Genetic Screening & Modern Healthcare
Overview of genetic screening in healthcare
Types of Genetic Screening
Genetic screening does not imply a single test but rather a number of methods whose concentration is on a particular objective:
- Newborn Screening- Completed shortly after birth and is used to identify rare congenital but treatable illness such as PKU, congenital hypothyroidism, or sickle cell disease.
- Carrier Screening Someone is being treated for a disease like cystic fibrosis or Tay-Sachs disease because of a gene. Good as a birth control measure.
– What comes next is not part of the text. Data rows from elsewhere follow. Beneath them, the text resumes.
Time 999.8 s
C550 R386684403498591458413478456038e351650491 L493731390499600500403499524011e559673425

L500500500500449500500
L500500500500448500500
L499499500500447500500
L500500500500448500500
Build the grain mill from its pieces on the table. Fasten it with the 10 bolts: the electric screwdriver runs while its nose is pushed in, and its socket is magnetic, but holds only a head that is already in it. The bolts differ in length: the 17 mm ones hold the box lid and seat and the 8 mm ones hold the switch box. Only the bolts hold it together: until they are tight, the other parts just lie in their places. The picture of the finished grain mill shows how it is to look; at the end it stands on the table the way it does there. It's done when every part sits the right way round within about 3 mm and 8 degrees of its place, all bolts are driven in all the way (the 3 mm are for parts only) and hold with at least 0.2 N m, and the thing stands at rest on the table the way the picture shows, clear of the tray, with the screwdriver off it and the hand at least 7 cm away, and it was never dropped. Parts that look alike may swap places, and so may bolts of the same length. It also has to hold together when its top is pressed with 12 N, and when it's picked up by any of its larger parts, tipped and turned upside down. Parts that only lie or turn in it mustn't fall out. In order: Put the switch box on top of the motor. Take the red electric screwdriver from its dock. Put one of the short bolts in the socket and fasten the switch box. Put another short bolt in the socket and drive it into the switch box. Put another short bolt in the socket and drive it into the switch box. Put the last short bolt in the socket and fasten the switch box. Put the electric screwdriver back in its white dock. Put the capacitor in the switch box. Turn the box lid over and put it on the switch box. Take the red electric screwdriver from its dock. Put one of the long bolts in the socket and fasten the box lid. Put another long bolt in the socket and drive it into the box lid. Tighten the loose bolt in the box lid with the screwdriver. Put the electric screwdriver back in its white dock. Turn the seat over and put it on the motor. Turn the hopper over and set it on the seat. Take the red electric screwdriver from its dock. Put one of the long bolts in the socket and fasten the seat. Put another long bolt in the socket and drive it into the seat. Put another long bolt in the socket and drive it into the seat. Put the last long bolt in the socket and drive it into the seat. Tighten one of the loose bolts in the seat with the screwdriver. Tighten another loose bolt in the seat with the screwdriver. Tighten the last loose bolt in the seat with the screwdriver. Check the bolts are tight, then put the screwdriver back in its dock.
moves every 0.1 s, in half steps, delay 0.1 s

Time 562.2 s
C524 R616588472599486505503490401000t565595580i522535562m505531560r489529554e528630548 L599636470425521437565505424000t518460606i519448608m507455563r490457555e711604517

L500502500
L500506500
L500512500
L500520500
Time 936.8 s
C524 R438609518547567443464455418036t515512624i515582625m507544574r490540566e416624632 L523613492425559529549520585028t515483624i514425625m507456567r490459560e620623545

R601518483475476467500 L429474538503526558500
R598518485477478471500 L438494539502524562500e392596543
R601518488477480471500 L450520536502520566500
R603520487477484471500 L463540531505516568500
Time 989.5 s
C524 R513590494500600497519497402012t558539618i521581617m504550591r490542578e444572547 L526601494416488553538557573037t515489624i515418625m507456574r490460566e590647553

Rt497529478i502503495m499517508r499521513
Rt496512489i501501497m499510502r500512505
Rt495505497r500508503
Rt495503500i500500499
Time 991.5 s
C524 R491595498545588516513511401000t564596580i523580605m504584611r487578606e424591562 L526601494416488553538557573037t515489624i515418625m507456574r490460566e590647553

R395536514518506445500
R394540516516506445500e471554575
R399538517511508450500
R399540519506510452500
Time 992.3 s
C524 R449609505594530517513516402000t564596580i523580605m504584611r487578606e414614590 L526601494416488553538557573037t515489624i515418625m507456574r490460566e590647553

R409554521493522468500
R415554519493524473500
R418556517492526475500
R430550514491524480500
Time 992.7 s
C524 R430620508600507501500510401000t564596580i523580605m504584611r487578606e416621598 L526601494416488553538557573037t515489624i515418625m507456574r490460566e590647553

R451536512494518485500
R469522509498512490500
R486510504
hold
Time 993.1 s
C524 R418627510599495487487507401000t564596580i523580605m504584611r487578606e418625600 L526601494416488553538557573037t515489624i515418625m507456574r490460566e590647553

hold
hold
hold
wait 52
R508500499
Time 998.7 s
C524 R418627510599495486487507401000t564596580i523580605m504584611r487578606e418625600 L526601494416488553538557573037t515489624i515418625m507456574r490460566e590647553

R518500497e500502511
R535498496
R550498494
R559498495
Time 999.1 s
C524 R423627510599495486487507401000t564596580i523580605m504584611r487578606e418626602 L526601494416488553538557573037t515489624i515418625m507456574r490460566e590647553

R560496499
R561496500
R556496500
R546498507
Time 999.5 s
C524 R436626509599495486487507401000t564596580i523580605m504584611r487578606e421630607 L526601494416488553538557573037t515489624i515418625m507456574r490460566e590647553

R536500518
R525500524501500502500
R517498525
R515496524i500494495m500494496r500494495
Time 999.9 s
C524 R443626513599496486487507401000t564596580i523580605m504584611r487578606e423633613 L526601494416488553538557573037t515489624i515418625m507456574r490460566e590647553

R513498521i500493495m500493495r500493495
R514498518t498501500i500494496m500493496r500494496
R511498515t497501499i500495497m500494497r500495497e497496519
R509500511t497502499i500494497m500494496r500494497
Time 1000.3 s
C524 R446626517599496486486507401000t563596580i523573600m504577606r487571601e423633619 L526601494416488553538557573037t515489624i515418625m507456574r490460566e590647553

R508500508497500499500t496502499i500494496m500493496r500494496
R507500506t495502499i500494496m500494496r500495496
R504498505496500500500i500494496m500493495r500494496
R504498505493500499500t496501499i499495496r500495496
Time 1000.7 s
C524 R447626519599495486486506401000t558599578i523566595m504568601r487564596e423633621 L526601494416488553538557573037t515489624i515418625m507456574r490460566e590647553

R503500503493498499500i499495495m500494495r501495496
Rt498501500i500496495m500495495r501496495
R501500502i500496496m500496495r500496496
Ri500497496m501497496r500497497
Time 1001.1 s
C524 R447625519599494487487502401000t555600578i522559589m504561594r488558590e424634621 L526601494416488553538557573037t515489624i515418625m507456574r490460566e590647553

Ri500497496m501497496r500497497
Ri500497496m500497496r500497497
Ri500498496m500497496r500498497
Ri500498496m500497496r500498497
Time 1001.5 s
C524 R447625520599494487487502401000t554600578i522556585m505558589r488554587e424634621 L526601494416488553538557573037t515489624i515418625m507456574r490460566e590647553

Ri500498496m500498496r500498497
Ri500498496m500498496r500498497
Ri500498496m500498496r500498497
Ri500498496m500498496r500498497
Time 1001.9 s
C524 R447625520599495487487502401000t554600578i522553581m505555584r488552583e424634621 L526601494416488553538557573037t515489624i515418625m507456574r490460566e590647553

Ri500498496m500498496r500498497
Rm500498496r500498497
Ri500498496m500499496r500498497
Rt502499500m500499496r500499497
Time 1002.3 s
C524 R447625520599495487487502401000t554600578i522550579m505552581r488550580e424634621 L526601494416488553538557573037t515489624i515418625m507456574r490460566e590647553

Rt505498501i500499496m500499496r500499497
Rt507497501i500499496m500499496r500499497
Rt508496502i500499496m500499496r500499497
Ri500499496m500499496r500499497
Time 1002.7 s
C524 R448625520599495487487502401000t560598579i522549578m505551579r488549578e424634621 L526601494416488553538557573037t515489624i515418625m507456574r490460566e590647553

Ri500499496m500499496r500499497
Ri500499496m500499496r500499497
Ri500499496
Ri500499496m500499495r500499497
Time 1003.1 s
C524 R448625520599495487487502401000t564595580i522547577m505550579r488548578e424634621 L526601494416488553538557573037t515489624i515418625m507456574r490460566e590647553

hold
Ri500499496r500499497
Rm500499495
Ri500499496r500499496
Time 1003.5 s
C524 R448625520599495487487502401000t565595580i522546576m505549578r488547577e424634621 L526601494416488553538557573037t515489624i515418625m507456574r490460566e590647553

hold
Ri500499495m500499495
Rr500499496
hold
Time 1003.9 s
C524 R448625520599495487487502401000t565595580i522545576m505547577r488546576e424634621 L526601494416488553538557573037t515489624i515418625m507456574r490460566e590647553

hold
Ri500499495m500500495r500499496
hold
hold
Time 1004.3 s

- Prenatal Screening: It is conducted in fetus to identify either genetic or chromosomal abnormality during pregnancy. Frequently preceded by such preventive tests as amniocentesis.
- Predictive and Presymptomatic testing- These are used on healthy persons to test whether one is at risk of developing diseases like Huntington or cancers that relate to BRCA.
| Table – Overview of Types: | |||
| Type | Purpose | Timing | Example Conditions |
|---|---|---|---|
Newborn |
Early detection & treatment | Birth to first weeks | PKU, congenital hypothyroidism, sickle cell disease |
| Carrier | Reproductive planning | Before or early in pregnancy | Cystic fibrosis, Tay–Sach |
| Prenatal | Screen for fetal genetic disorders | During pregnancy | Trisomy 21, trisomy 18 |
| Predictive | Risk for future disease | Adolescence/adulthood | Huntington’s, BRCA cancers |
Quick View:
- Get to know genetic screening types: newborn screens, and predictive risk screens.
- Discover technologies that will aide you in testing, quicken it and yet keep your program alive at the same time.
- Be aware of the advantages and ethical issues in the field of healthcare.